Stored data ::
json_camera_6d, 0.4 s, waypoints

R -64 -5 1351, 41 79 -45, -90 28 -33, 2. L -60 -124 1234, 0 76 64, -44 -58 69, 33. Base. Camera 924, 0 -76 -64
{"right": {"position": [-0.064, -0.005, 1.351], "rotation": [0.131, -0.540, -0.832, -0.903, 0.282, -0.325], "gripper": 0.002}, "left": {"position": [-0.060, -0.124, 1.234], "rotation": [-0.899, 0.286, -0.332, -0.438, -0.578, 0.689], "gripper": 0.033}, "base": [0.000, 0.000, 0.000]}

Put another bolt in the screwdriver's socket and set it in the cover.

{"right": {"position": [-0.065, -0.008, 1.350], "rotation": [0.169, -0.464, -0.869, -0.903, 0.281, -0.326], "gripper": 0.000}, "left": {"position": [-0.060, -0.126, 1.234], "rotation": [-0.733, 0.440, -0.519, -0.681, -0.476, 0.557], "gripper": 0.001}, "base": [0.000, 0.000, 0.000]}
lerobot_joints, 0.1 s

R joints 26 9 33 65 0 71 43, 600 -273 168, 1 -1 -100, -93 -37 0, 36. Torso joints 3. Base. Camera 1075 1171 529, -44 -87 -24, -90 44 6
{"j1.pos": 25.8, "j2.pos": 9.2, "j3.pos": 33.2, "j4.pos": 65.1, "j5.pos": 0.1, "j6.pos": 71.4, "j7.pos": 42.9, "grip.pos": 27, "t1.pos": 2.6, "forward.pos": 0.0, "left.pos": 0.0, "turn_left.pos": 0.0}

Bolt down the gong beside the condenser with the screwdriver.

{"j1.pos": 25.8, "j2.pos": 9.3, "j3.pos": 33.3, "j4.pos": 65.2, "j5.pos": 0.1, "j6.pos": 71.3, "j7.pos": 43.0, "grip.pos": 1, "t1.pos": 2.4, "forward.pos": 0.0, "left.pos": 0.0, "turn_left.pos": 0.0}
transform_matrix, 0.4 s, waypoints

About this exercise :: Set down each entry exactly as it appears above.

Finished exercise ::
json_camera_6d, 0.4 s, waypoints

R -64 -5 1351, 41 79 -45, -90 28 -33, 2. L -60 -124 1234, 0 76 64, -44 -58 69, 33. Base. Camera 924, 0 -76 -64
{"right": {"position": [-0.064, -0.005, 1.351], "rotation": [0.131, -0.540, -0.832, -0.903, 0.282, -0.325], "gripper": 0.002}, "left": {"position": [-0.060, -0.124, 1.234], "rotation": [-0.899, 0.286, -0.332, -0.438, -0.578, 0.689], "gripper": 0.033}, "base": [0.000, 0.000, 0.000]}

Put another bolt in the screwdriver's socket and set it in the cover.

{"right": {"position": [-0.065, -0.008, 1.350], "rotation": [0.169, -0.464, -0.869, -0.903, 0.281, -0.326], "gripper": 0.000}, "left": {"position": [-0.060, -0.126, 1.234], "rotation": [-0.733, 0.440, -0.519, -0.681, -0.476, 0.557], "gripper": 0.001}, "base": [0.000, 0.000, 0.000]}
lerobot_joints, 0.1 s

R joints 26 9 33 65 0 71 43, 600 -273 168, 1 -1 -100, -93 -37 0, 36. Torso joints 3. Base. Camera 1075 1171 529, -44 -87 -24, -90 44 6
{"j1.pos": 25.8, "j2.pos": 9.2, "j3.pos": 33.2, "j4.pos": 65.1, "j5.pos": 0.1, "j6.pos": 71.4, "j7.pos": 42.9, "grip.pos": 27, "t1.pos": 2.6, "forward.pos": 0.0, "left.pos": 0.0, "turn_left.pos": 0.0}

Bolt down the gong beside the condenser with the screwdriver.

{"j1.pos": 25.8, "j2.pos": 9.3, "j3.pos": 33.3, "j4.pos": 65.2, "j5.pos": 0.1, "j6.pos": 71.3, "j7.pos": 43.0, "grip.pos": 1, "t1.pos": 2.4, "forward.pos": 0.0, "left.pos": 0.0, "turn_left.pos": 0.0}
transform_matrix, 0.4 s, waypoints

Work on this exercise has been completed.